1. To load a matrix from a file:
* filepath: The path to the input matrix
2. To load a sparse matrix from python:
* height: The height of the sparse matrix
* width: The width of the sparse matrix
* nz: The number of non-zeros in the sparse matrix
* buffer: List of doubles containing the non-zero elements of the sparse matrix
* row_indices: List of integers representing the row indices of the sparse matrix
* col_offsets: List of integers representing the column offsets of the sparse matrix
3. To load a sparse matrix from Matrixgen:
* height: The height of the sparse matrix
* width: The width of the sparse matrix
* sparse_matrix: The sparse matrix returned from Matrixgen
4. To load a dense matrix from python:
* height: The height of the dense matrix
* width: The width of the dense matrix
* buffer: List of doubles containing the elements of the dense matrix
5. To load a numpy matrix from python:
* matrix: The numpy matrix
* column_major: Boolean for whether or not the matrix is column major (optional)
.. note::
Internal to SmallK, the matrix is stored in column-major order. When you are loading a numpy matrix, the assumption is that your matrix is in row-major order. If this is not the case, you can pass ``column_major=True`` in as a keyword argument. When directly loading a dense matrix, the assumption is that your buffer holds the data in column-major order as well.
.. code-block:: python
def load_dictionary (filepath="", dictionary=[])
Loads a dictionary from either a filepath or a list of dictionary strings.
.. code-block:: python
def cluster(k, infile_W='', infile_H='', algorithm="BPP", maxterms=5, verbose=True, min_iter=5, max_iter=5000, max_threads=8, tol=0.0001)

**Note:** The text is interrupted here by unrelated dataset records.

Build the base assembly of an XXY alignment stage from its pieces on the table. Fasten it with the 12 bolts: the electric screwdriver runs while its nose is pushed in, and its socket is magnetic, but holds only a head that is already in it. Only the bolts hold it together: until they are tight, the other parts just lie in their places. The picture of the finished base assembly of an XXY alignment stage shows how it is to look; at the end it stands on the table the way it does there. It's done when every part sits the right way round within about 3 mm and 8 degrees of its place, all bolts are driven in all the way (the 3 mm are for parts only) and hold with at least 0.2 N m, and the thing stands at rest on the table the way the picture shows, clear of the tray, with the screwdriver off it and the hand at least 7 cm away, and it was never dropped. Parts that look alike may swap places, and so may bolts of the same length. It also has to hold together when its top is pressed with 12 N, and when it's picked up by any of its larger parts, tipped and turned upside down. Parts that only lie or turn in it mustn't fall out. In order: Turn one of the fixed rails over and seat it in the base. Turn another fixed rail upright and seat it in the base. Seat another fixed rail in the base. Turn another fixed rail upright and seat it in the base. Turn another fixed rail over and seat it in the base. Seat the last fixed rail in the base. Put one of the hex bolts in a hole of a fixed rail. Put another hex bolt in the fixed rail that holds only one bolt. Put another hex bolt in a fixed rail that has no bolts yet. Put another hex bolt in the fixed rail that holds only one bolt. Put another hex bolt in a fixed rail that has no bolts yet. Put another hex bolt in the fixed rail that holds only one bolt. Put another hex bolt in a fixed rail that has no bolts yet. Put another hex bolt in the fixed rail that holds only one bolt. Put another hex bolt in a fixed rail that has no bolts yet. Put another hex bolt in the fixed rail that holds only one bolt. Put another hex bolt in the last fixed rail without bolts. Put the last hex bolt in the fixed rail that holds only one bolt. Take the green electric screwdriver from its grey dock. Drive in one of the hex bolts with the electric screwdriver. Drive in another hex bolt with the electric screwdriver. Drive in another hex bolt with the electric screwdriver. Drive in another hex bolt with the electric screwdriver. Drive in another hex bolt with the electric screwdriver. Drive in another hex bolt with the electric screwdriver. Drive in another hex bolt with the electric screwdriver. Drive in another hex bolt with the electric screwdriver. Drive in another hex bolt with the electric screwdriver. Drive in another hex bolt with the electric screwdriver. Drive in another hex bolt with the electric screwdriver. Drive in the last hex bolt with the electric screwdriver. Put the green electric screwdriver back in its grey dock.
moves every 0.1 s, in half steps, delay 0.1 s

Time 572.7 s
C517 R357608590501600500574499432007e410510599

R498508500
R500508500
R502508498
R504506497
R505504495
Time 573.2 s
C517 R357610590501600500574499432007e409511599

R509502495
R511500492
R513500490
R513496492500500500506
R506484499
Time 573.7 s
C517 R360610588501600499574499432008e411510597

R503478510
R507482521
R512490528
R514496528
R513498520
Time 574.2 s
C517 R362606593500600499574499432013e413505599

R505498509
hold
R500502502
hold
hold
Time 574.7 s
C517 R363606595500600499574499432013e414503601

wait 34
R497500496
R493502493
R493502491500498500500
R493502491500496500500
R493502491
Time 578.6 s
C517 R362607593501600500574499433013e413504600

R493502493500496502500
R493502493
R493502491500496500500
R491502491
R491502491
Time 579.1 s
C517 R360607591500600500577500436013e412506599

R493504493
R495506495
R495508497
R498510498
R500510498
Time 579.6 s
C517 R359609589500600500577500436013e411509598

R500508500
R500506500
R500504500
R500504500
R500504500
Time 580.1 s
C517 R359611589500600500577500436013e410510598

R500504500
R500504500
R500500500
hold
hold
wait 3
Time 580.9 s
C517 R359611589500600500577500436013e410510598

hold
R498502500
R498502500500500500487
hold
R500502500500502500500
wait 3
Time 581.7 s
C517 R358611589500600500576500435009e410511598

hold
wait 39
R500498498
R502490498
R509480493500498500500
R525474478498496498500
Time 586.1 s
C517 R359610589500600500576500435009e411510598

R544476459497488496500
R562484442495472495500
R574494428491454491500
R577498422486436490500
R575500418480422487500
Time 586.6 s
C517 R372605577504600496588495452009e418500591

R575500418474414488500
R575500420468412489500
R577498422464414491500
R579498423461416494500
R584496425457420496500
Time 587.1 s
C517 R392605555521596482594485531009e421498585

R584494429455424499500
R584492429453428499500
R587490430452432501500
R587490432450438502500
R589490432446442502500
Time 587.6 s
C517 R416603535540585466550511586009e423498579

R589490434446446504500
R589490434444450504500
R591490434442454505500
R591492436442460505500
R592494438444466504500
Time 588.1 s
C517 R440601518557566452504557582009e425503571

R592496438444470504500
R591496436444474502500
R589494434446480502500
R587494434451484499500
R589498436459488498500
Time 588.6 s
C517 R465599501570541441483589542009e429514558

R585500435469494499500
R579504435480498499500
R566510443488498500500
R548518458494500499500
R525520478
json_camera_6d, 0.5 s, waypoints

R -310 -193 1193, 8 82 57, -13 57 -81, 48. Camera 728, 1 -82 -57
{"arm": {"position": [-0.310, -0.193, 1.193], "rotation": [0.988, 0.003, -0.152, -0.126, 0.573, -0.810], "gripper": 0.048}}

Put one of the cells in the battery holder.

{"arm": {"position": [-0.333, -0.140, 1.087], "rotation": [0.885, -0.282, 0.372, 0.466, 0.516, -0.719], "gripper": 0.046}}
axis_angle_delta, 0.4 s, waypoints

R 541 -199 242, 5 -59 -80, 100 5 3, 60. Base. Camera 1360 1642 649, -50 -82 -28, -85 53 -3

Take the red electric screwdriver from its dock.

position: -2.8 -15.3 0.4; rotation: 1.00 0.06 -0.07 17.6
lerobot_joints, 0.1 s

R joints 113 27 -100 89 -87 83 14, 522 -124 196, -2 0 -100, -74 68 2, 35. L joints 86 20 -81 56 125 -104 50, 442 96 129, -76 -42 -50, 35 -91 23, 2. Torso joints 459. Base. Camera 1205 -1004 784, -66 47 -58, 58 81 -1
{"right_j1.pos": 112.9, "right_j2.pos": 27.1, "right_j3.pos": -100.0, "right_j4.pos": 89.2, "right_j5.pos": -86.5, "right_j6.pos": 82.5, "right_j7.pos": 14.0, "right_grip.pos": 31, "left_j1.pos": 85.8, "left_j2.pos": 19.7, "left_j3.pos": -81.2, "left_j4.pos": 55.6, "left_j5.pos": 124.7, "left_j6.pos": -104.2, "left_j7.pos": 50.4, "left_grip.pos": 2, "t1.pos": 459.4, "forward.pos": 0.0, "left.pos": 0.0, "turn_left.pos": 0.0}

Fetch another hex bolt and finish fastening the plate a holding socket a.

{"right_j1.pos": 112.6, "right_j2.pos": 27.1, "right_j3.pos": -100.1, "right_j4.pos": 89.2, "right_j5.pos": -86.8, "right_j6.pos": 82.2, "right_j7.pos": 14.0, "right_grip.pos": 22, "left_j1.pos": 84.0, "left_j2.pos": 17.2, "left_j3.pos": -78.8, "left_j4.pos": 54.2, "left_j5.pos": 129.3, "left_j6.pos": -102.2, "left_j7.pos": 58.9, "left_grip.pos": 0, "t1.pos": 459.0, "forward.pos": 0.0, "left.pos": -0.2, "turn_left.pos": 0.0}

Runs NMF on the loaded matrix using the supplied algorithm and implementation details.
* k: The desired number of clusters
* infile_W: Initialization for W (optional)
* infile_H: Initialization for H (optional)
* algorithm: The desired NMF algorithm (optional)
* maxterms: Maximum number of terms per cluster (optional)
* verbose: Boolean for whether or not to be verbose (optional)
* min_iter: Minimum number of iterations (optional)
* max_iter: Maximum number of iterations (optional)
* max_threads: Maximum number of threads to use (optional)
* tol: Tolerance for determing convergence (optional)
.. code-block:: python
def get_top_indices()
Return the top term indices for each cluster. The length of the returned array is maxterms*k, with the first maxterms elements belonging to the first cluster, the second maxterms elements belonging to the second cluster, etc.
.. code-block:: python
def get_top_terms()
Return the top terms for each cluster.The length of the returned array is maxterms*k, with the first maxterms elements belonging to the first cluster, the second maxterms elements belonging to the second cluster, etc.
.. code-block:: python
def get_assignments()
Return the list of cluster assignments for each document.
.. code-block:: python
def write_output(assignfile, treefile, outdir='./', format='XML')
Writes the flatclust results to files.
* assignfile: The filepath for writing assignments
* fuzzyfile: The filepath for writing fuzzy assignments
* treefile: The filepath for the tree results
* outdir: The output directory for the output files (optional)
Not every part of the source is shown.